Cela survient également alors que Trump prend des mesures pour bloquer les initiatives en matière de véhicules électriques et le développement de sources d’énergie renouvelables telles que l’énergie éolienne et solaire – y compris les batailles juridiques en cours sur la côte Est et pour fixer des normes strictes en matière d’émissions d’échappement.
Lors de l'événement de mercredi, Trump a attribué au charbon le mérite d'avoir permis de maintenir l'électricité lors des récentes tempêtes hivernales, alors que « l'énergie solaire et l'énergie éolienne se sont totalement effondrées ».
« Je ne suis pas fan de ces moulins à vent fous qui sont tous fabriqués en Chine », a déclaré Trump.
Mais les coûts de l'énergie augmentent partout aux États-Unis, et les énergies renouvelables représentent les ressources disponibles les plus rapides, les moins chères et les plus propres, a déclaré Julie McNamara, directrice adjointe des politiques du programme climat et énergie de l'Union of Concerned Scientists, une organisation à but non lucratif. Elle a qualifié l’ordre du président de « gaspillage stupéfiant, stupéfiant d’argent, de temps et d’opportunités ».

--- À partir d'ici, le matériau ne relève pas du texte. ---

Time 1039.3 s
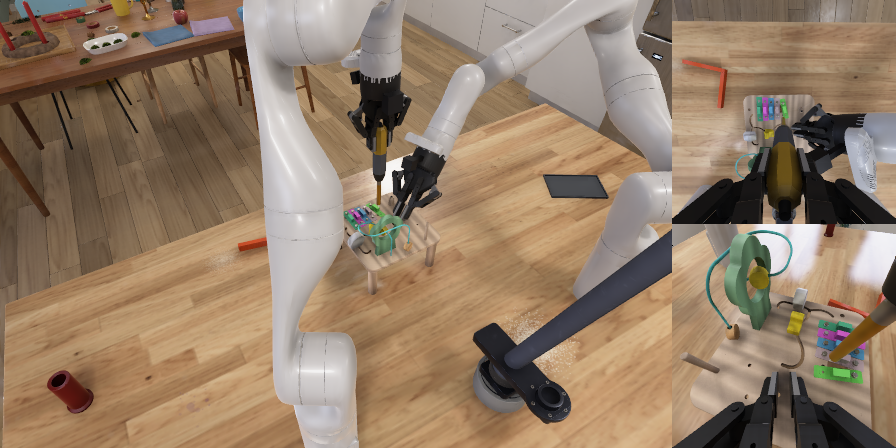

« Forcer l'utilisation de centrales au charbon de plus en plus peu fiables et implacablement non rentables risquera des pannes et fera augmenter les coûts de l'électricité », a déclaré McNamara. « La réduction imprudente des normes en matière de santé, de sécurité et d'environnement nuira à la santé des personnes et à l'environnement. » Les communautés qui produisent du charbon, a-t-elle déclaré, ont besoin de « solutions de transition réelles et durables ».
Ted Kelly, directeur et avocat principal de US Clean Energy au sein de l'Environmental Defence Fund, une organisation à but non lucratif, a déclaré que les efforts de l'administration sont « concentrés sur les bénéfices de l'industrie charbonnière, et non sur les coûts pour les familles et les entreprises américaines ».

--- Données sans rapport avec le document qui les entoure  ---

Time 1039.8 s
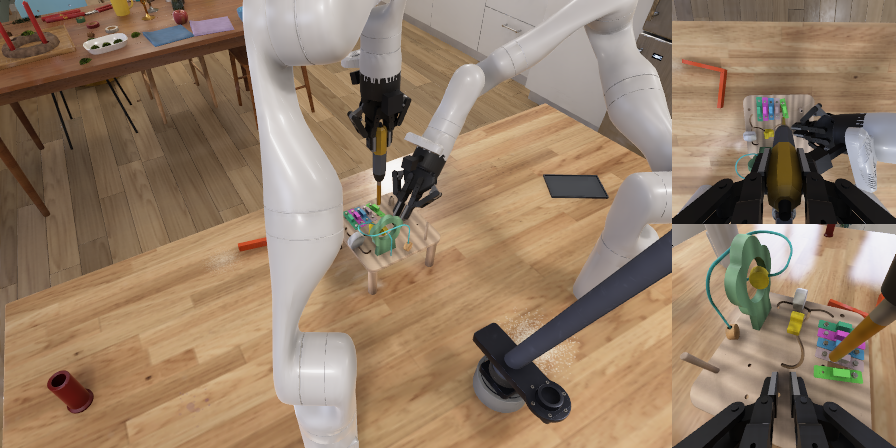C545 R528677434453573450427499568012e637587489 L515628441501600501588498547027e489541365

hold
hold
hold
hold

« Cette utilisation abusive et absurde des fonds publics entraînera davantage de pollution de l'air, davantage d'asthme et des factures d'électricité plus élevées – le tout pour d'anciennes centrales au charbon qui fonctionnent à peine », a déclaré Kelly. « Dans le même temps, l’administration Trump bloque et annule les options énergétiques les plus propres et les plus abordables du réseau, ce qui fait grimper encore plus les coûts. »
Kelly a noté que les coûts du charbon augmentent : 99 % des centrales au charbon coûtent plus cher à exploiter que ce qu'il en coûterait pour les remplacer par des énergies renouvelables, selon une analyse du groupe de réflexion non partisan. Une analyse distincte du cabinet de conseil a révélé que forcer le fonctionnement continu des centrales au charbon dont la fermeture est prévue pourrait coûter aux contribuables plus de 3 milliards de dollars par an.
Certains représentants de l'industrie charbonnière ont apprécié la nouvelle donne.
« Alors que la demande augmente et que nos vies deviennent de plus en plus électrifiées, l'Amérique doit produire plus d'électricité, pas moins », a déclaré Kayla Blackford, une travailleuse de la mine Bear Run à Cougar, Indiana, lors de l'événement de mercredi. « Pendant des années, les mineurs de charbon ont ressenti le poids de politiques qui rendaient notre avenir incertain. Au cours de l'année écoulée, ce poids a commencé à s'alourdir. »
Mais même certains au sein de l’industrie ont remis en question les efforts de l’administration. Le mois dernier, les propriétaires de la centrale électrique Craig, dans le Colorado, ont déclaré que le ministère de l'Énergie leur avait ordonné de continuer à faire fonctionner un générateur au charbon dont ils prévoyaient de mettre hors service depuis plus d'une décennie.
L'exploitation de l'unité n'est plus rentable, ont déclaré ses propriétaires, et le coût de son maintien en ligne retombera en fin de compte sur les contribuables de la région.